As he straightened to light it, she saw that he looked tired and rather drawn. And suddenly she knew that what she felt for him was no transient physical attraction, no giddy infatuation. She was deeply and irrevocably in love with him.
‘I’ll see you home,’ he said. ‘I’m sorry to have kept you up so late.’
‘It doesn’t matter. Let me get you something to eat. It’s a long drive back from London. Or did you stop for a meal on the way?’
‘I had something before I left town.’
‘That was hours ago. I’ll make some coffee and toast,’ she said firmly, picking up her tea tray and carrying it back to the kitchen. ‘Where does Mrs. Rose keep the bread?’
Simon followed her and pulled open a deep ventilated drawer lined with laminated plastic. Then he leaned against one of the units, watching her slice the loaf and load the electric toaster, his eyes narrowed and intent.
Conscious of dishevelled hair and sleep-flushed cheeks, Jenny said, ‘Is my nose shining like a beacon? I must have been asleep since about ten.’
‘You were dreaming. When I switched on the lamp, your lips were moving,’ he said.
‘Was I? I don’t remember.’
I only know that I woke up and saw you, and knew I loved you, she thought. And she was afraid to look at him for fear it might show in her eyes.
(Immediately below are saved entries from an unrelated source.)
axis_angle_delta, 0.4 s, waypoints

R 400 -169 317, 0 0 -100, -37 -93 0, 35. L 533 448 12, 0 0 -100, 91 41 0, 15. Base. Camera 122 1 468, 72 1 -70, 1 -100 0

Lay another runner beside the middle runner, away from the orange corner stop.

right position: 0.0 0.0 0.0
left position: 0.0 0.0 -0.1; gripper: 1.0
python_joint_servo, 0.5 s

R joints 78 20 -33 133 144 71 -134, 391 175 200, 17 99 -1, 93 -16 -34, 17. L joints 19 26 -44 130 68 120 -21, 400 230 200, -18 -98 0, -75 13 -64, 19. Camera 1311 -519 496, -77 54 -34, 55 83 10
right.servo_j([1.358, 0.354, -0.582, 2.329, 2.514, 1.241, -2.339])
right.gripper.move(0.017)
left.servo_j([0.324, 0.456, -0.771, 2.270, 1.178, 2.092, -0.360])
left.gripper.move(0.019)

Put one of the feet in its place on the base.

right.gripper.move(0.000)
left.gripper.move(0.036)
Simon ate and drank in silence, and Jenny cradled her cup between her palms and felt another, deeper warmth spreading inside her, making her feel more wholly alive than she had ever felt before. She was not in the least tired now. There was a delightful intimacy about being up so late with him, sharing a simple supper. Probably they were the only two people awake in the whole village, and she would have been happy to stay there till dawn.
But after he had drunk a second cup of coffee, Simon said, ‘It’s high time you were in bed. The dishes can wait until the morning.’
There was a waxing moon in the sky, and they had no need of a torch to see their way round to the Rectory. But Simon slid his hand under her arm, as they walked along the road and up the drive.
She wondered what he would say if she suggested that it was much too lovely a night to be wasted in sleep, and she felt like going for a walk. A spasm of laughter shook her.
He must have felt it, and thought she was cold, for he quickened his pace.
In the shadow of the porch, he said softly, ‘Thanks for holding the fort, Jenny. Good night.’
She crept silently upstairs to her room, and a few minutes later she saw the light go on in his bedroom, illuminating the terrace. Then, after about fifteen minutes, it went out again, and she put on her own lamp and began to undress.